6

People despise using Eucliean distance in higher dimensional spaces because it is not a viable metric. People argue that the distance between two vectors becomes very large as the number of dimensions increases.

But to me: it makes sense as we add more dimensions that the Eucliean distance between two points in high dimensional space becomes larger as we add more dimensions. I don't quite see the problem here.

How does inflating the distance between two vectors invalidate the metirc itself? The magnitude of the distances may be larger, but why can't it still be a viable comparison metric?

The book elements of statistical learning gives a nice picture trying to describe why Eucliean distance fails:

enter image description here

Okay - so what? The distance between two points gets larger and larger? Why does that invalidate the metric? It makes perfect sense that the distance between these two vectors is larger as we add new dimensions because they are more dissimilar to one another in the newer dimensions.

Let's think of an example where we collected lengths of a bunch of toys:

  • 5.3
  • 2.2
  • 1.2

The nearest point for a new toy 4.2 is 5.3 based on Euclidean distance. Now let's add another dimension called width of these toys.

  • <5.3, 5.6>
  • <2.2, 2.1>
  • <1.2, 0.4>

An our new point is <4.2, 0>. Now the nearest point is <2.2, 2.1>. This makes sense. Because the second dimension is widely different there. People argue that distances become less meaningful. But I can still successfully apply it here and the resulting distance makes perfect sense to me.

Anyway I don't fully understand this hatred towards Euclidean distance - it seems to make perfect sense to me!

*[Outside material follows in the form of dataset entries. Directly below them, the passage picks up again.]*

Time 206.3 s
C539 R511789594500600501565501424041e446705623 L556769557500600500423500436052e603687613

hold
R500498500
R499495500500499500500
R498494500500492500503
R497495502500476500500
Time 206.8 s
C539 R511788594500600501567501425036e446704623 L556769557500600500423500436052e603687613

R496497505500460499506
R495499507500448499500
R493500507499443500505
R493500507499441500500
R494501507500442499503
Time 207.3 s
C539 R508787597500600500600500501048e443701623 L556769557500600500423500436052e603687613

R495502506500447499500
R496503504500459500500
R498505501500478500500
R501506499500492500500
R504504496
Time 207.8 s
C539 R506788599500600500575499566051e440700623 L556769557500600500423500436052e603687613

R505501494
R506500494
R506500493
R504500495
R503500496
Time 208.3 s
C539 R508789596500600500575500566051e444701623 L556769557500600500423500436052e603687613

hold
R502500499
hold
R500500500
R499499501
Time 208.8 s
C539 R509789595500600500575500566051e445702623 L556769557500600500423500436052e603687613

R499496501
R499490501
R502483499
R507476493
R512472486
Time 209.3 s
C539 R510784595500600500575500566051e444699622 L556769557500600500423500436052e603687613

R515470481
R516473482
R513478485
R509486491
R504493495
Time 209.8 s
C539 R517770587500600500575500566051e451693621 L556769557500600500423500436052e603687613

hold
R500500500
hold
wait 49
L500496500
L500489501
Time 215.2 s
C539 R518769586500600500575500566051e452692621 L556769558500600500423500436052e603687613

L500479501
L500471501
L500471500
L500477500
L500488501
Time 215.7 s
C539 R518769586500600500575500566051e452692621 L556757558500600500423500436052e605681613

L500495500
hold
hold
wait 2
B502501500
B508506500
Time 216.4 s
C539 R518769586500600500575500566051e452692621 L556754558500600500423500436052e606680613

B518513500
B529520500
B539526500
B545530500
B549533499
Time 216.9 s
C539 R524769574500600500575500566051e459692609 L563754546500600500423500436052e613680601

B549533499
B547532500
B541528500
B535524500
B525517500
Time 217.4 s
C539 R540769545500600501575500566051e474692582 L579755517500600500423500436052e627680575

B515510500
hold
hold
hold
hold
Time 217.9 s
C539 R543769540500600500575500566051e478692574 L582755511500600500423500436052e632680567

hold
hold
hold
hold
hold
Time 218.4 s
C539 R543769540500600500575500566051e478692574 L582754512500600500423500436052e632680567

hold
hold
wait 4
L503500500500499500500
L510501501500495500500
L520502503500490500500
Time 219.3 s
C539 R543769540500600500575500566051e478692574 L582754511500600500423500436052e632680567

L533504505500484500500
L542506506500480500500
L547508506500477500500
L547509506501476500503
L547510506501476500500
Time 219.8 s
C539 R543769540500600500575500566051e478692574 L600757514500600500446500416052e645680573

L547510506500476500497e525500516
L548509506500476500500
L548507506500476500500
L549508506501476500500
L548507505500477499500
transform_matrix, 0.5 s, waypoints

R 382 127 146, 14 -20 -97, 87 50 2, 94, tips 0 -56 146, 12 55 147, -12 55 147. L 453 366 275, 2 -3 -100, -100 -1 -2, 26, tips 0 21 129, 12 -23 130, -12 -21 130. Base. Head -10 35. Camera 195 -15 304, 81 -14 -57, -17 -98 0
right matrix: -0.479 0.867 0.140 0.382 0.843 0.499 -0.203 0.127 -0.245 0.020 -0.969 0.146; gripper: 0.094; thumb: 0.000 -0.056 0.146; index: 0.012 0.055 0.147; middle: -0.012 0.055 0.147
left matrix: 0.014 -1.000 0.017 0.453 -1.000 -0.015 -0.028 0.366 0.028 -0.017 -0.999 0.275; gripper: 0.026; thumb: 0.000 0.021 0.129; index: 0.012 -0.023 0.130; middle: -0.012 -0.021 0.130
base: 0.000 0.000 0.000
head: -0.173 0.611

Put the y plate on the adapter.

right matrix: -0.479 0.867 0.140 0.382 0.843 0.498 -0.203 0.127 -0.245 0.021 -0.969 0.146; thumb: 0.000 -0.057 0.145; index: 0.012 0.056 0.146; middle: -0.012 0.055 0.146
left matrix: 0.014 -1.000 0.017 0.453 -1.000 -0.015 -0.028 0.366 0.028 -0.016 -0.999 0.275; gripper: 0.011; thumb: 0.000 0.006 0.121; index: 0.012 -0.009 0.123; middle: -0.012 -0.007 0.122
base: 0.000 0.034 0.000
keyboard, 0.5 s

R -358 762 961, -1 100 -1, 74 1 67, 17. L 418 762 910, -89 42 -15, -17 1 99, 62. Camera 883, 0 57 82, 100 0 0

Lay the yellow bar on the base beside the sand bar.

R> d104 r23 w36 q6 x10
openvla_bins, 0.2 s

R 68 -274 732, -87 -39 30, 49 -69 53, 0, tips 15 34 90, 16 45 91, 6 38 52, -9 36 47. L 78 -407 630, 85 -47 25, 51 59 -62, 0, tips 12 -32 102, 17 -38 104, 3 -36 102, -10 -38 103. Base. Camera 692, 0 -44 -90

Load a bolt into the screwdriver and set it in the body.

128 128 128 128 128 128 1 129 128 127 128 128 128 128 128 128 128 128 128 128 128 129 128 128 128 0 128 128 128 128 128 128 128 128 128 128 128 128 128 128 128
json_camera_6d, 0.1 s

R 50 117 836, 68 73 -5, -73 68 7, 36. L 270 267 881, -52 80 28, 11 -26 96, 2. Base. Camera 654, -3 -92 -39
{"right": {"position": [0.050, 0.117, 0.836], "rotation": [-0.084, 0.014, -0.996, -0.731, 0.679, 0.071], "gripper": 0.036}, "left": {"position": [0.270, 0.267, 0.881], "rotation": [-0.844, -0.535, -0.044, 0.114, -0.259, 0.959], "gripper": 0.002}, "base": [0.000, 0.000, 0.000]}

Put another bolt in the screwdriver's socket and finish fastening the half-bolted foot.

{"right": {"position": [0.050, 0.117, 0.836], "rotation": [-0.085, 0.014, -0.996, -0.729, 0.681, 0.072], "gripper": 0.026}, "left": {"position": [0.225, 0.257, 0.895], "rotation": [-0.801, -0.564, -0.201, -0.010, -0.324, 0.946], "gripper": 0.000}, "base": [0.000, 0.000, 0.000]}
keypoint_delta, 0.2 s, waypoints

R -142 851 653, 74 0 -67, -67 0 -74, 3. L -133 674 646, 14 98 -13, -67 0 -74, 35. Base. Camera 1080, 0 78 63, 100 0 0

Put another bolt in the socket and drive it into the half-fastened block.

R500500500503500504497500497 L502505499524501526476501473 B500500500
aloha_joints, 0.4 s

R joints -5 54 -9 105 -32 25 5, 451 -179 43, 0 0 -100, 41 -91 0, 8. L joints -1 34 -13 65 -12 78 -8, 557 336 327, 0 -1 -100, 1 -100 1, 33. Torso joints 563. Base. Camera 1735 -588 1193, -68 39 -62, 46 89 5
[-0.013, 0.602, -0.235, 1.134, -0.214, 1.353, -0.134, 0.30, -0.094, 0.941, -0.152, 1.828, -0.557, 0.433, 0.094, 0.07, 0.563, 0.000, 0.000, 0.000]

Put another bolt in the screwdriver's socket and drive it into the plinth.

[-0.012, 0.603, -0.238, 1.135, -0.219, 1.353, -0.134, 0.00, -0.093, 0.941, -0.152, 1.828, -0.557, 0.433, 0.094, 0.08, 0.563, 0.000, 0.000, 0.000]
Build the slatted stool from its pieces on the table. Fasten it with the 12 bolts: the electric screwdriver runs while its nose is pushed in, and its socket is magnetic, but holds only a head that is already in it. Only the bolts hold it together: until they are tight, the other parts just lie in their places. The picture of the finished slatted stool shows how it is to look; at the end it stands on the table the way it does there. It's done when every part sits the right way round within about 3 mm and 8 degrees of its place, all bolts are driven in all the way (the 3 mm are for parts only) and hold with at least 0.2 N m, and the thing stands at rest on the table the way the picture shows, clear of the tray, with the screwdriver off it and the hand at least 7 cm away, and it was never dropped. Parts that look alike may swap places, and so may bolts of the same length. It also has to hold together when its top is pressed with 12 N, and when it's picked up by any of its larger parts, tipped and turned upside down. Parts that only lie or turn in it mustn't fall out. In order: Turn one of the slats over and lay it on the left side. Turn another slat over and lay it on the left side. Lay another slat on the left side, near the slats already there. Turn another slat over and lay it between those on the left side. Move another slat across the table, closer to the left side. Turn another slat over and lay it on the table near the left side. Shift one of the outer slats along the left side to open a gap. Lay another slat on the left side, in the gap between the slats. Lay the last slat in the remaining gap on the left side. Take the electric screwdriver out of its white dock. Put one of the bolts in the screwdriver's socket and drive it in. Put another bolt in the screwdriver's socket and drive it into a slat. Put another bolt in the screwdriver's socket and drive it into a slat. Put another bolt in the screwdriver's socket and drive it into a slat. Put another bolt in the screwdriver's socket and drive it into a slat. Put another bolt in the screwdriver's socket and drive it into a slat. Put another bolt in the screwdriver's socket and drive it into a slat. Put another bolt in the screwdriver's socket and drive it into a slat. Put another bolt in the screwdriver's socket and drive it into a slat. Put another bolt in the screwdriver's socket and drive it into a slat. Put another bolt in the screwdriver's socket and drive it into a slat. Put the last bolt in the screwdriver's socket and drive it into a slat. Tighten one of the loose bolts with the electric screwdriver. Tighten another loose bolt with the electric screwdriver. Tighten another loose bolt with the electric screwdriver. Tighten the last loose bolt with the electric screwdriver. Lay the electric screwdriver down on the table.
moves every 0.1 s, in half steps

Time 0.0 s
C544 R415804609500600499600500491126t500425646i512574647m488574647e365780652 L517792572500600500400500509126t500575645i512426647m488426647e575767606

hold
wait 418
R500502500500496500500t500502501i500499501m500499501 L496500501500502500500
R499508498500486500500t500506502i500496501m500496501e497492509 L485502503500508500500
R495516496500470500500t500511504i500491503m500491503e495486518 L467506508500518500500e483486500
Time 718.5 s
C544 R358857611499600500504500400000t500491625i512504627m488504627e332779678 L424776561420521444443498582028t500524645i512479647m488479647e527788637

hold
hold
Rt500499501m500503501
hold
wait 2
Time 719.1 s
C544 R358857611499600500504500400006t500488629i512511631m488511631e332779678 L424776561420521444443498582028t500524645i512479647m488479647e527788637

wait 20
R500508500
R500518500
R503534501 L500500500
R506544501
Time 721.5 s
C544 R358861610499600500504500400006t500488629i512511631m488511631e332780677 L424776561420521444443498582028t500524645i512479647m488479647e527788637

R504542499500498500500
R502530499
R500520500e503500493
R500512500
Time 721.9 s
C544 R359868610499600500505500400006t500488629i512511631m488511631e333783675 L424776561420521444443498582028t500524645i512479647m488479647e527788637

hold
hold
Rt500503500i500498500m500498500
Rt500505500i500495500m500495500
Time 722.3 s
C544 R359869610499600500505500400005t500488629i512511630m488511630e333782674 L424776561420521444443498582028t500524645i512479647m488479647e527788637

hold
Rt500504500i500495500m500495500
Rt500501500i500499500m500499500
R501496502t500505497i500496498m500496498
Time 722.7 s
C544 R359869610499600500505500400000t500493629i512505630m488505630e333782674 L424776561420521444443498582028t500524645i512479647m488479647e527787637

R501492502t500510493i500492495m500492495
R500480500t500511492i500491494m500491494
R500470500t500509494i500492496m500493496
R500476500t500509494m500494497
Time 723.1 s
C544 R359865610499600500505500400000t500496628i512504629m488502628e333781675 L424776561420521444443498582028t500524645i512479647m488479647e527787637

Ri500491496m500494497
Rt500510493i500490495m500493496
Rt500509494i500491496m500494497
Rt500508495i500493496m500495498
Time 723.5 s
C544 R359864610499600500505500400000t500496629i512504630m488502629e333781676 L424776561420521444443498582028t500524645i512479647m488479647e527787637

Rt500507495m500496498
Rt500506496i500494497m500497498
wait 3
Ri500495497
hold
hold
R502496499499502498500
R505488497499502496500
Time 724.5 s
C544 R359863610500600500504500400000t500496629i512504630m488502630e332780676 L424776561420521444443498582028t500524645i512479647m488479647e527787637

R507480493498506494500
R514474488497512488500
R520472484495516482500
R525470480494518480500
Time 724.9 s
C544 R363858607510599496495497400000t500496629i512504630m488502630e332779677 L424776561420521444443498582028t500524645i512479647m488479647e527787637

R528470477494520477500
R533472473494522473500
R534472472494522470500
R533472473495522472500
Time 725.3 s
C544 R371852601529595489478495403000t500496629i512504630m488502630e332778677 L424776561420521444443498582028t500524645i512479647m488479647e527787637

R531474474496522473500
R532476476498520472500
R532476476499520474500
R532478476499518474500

  • "Revere"?? Surely you mean a different word. – whuber Mar 07 '16 at 17:48
  • lol - yeah, I just changed that. I guess I never actually understood what that word meant until now –  Mar 07 '16 at 17:51
  • I don't think "curse of dimensionality" is quite the relevant term here, and you have it in the title. – Richard Hardy Mar 07 '16 at 19:16
  • hm, how so? as we increase the dimensionality the euclidean metric will fail. The phenomenon of the curse. –  Mar 07 '16 at 19:28
  • "Curse of dimensionality" is a fixed expression that is used in specific settings, and I am not sure that this one fits in. – Richard Hardy Mar 07 '16 at 20:05
  • Hm - I think it does. As we increase the dimensions or features we collect and we use a nearest-neighbours predictor, the nearest neighbour will become incorrect due to failure of the similiarity metric being used to work in high dimensions. I don't think curse of dimensionality is a fixed term, in fact, i think it is the opposite: cases where methods fails to work in high dimensional data –  Mar 07 '16 at 20:13
  • That's fine with me if it is so, I only have limitted experience. – Richard Hardy Mar 07 '16 at 20:27
  • Related: http://stats.stackexchange.com/questions/99171/why-is-euclidean-distance-not-a-good-metric-in-high-dimensions/99191#99191 – Sycorax Mar 07 '16 at 20:33
  • I read that article, but it doesn't make so much sense to me. It makes the same argument –  Mar 07 '16 at 20:34
  • wow - what noob downvotes questions with true underlying beauty. this is an outrage –  Mar 09 '16 at 18:16

2 Answers2

4

I am used to an essentially same but a bit more illustrative example, in my opinion.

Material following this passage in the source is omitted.